Outra complicação é que a revelação de jovens é tão farta que mal sobra torneios em que eles possam ser testados satisfatoriamente. Uma das únicas oportunidades em que isso ocorre é na Copa da Holanda, que teve a sua terceira fase nesta semana. Jogando contra o ONS Boso Sneek (da Hoofdklasse, a quarta divisão do país), na última quarta, o Ajax lançou mão de um time bastante novato – os que entraram jogando formavam um time com média de idade de 19,7 anos. Dois deles marcaram os gols da vitória por 2 a 0: o atacante Viktor Fischer e o defensor Stefano Denswil. Fischer, inclusive, é apontado como “o próximo” da linha de produção de De Toekomst: com grande destaque no vice-campeonato na NextGen Series, ele já é observado por alguns graúdos do continente.
Outro clube que aproveitou a terceira fase para experimentar o enorme contingente de jovens que tem é o PSV: na vitória por 3 a 1 sobre o EHS (quarta divisão do país), recebeu a sua primeira oportunidade Gianluca Maria – holandês de nascimento, apesar do nome -, que também marcou o seu nome, definindo a vitória do time de Eindhoven por 3 a 1, também na quarta passada. Além disso, foi mais uma oportunidade para dois jogadores continuarem aparecendo entre os Boeren: o meia Memphis Depay, autor de um gol, e o atacante Jürgen Locadia, que já atuam, vez por outra, em jogos do Holandês. Locadia, inclusive, estreou na Eredivisie já marcando três gols, contra o VVV-Venlo.
O Twente é até mais conservador no uso dos jovens, mas os experimenta: os atacantes Edwin Gyasi e Joey Pelupessy, além do defensor alemão Mirco Born, já aparecem vez por outra na Eredivisie. O grande destaque da boa campanha do Vitesse é o meia Marco van Ginkel, de 20 anos (pré-convocado para o amistoso entre Holanda e Alemanha, por sinal). Assim como outro atacante, Mikhail Rosheuvel, no AZ. Na boa campanha que faz na liga, o Utrecht tem no armador australiano Tommy Oar seu grande destaque.
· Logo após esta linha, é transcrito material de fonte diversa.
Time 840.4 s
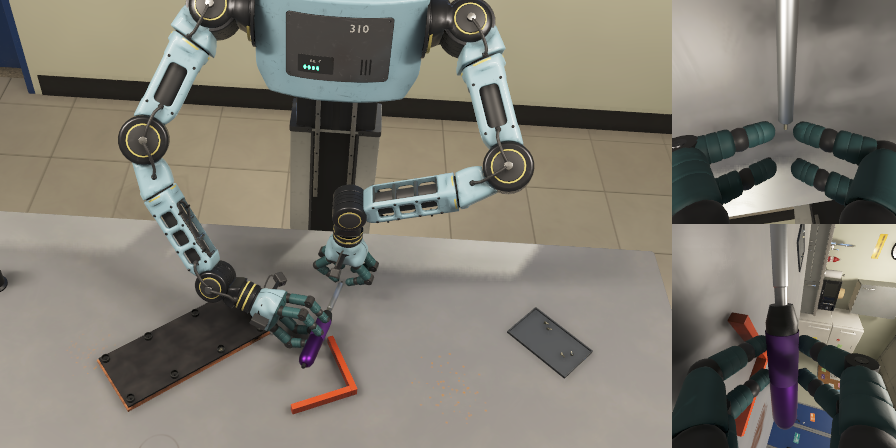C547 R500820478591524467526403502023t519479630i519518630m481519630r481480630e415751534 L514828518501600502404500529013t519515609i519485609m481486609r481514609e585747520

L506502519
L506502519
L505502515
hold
E até grandes times do exterior aproveitam para usar o torneio como “tubo de ensaio” de suas revelações. O Manchester City, por exemplo, fez isso com John Guidetti, no Feyenoord. E está fazendo com Dedryck Boyata, cedido ao Twente. Isso, fora os talentos que já vêm ganhando espaço na seleção, sob a reformulação que Louis van Gaal impôs: Van Rhijn, Clasie, Schaken, Martins Indi…
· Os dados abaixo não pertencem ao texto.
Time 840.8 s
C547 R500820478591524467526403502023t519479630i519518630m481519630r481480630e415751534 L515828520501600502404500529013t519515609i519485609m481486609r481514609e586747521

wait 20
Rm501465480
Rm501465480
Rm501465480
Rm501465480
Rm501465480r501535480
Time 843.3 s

Mas é sempre bom ter em mente: não é por isso que a Holanda pode ser considerada um celeiro inesgotável de talentos. Um jogador experiente, que controle o ímpeto da molecada, embora possa não ser tão técnico, é tão útil quanto um garoto que surja imponente em um jogo ou outro. O importante não é aparecer bem, é continuar bem. O caminho para alcançar a fama e o talento de um Sneijder não é fácil. E é para percorrê-lo que os jovens da Eredivisie têm de se focar. Só aí a novidade continuará sendo o máximo.
Dedo podre
A edição passada da coluna falava da boa campanha do Vitesse. Pois bem: na 10ª rodada, finalmente a invencibilidade chegou ao fim. AZ 2 a 1, em Arnhem mesmo. Não é que o resultado tenha sido ruim – apesar dos pesares, os aurinegros continuam em terceiro lugar. Mas… novamente, a coluna se revela um verdadeiro iceberg pedólatra.